Karim receded into the background, shuttling between Lashkar safe houses in Dhaka, Kathmandu and Lahore to meet with operatives. There were repeated rumours he had died. However, he was spotted by Indian intelligence agents at the Lashkar’s campus near Murdike, near Lahore, where he owned a perfume business. Lashkar recruits who joined the organisation after 2002 Gujarat pogrom often met Karim, now a mentor and guide to a new generation of terror operatives.

Abdul Razzak Masood, an alleged Lashkar operative held in New Delhiin 2005, told police he worked under Karim’s direct command.

Karim’s also thought to have helped developed links between the Lashkar and Karachi-based gang lord Dawood Ibrahim Kaskar. The Lashkar’s coalition partner in the International Islamic Front for Jihad, al-Qaeda, wished to expand into East Africa and offered cash for the mafia’s networks.

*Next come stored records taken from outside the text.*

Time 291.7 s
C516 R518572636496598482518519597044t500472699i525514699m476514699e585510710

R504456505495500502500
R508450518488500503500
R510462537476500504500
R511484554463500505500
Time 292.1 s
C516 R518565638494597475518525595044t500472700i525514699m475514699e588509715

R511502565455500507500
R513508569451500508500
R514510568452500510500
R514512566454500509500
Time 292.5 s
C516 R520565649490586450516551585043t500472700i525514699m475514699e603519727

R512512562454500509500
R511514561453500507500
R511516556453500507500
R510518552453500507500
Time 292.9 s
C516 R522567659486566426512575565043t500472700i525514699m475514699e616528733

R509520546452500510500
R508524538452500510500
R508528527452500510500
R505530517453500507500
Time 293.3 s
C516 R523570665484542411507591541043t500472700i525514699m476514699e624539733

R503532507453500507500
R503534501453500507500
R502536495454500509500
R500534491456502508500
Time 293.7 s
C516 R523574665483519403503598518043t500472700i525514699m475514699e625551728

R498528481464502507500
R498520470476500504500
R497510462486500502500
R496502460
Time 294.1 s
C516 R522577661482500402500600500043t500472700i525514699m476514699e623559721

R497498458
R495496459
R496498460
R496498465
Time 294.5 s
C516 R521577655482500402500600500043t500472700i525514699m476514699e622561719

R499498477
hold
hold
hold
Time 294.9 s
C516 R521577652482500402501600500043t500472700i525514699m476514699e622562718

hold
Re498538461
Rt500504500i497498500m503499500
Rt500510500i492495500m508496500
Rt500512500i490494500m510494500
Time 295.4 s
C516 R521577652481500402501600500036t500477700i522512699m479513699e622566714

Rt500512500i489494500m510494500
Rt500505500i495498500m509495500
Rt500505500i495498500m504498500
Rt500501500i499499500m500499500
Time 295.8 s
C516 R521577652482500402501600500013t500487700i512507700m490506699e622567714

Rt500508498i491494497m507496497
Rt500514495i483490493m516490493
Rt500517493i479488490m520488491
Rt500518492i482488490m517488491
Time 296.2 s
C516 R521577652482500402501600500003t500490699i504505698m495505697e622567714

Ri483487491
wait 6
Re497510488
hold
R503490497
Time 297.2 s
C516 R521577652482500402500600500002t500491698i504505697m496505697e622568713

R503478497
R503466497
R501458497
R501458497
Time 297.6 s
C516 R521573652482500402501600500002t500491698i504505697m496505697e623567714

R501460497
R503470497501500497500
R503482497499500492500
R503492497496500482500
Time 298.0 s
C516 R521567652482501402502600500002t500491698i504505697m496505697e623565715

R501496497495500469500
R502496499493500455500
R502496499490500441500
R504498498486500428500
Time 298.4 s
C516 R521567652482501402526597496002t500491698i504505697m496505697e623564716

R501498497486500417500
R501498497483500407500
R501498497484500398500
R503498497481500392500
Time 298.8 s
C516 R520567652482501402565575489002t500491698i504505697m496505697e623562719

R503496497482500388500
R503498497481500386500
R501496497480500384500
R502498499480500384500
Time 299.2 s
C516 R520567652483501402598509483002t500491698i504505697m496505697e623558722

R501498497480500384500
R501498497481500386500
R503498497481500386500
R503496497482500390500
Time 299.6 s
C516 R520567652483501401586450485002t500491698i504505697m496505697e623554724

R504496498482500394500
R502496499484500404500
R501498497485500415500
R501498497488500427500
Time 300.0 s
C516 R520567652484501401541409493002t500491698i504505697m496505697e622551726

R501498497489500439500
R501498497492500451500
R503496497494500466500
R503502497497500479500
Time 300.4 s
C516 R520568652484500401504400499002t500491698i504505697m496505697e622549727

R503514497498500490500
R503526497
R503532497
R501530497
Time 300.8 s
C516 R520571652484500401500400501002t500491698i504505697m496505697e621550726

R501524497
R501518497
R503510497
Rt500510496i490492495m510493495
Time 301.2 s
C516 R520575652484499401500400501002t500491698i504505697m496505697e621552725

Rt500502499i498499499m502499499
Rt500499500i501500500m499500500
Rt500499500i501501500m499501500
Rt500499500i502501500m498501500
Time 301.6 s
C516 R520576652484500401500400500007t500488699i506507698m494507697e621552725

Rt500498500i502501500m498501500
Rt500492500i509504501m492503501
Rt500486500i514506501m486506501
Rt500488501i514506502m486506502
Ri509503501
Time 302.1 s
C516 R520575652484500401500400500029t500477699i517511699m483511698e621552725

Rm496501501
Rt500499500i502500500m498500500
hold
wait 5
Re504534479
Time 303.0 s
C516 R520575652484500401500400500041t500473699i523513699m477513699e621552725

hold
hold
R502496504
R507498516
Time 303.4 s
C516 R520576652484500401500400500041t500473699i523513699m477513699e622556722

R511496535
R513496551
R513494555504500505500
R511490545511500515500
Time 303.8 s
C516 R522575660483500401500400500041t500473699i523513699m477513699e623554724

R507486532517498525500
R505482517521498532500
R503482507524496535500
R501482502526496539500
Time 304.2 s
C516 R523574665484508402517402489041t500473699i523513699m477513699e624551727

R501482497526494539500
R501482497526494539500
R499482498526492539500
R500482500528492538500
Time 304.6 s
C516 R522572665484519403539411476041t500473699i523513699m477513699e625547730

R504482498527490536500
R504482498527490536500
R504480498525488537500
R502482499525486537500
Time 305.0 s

In October, 2003, the United States Treasury Department officially determined that Dawood Ibrahim’s “smuggling routes from South Asia, the Middle East and Africa are shared with Osama bin-Laden and his terrorist network.”

Karim was reported, in 2008, to have been arrested in Mombasa—but that turned out to have been a case of mistaken identity.

Now, a full thirty years after that fateful meeting in Mominpura, Karim is finally in prison. Indian investigators will be seeking detail on the Lashkar’s future plans—but at last, they’ll be able to speak to someone who can tell the story from beginning to end.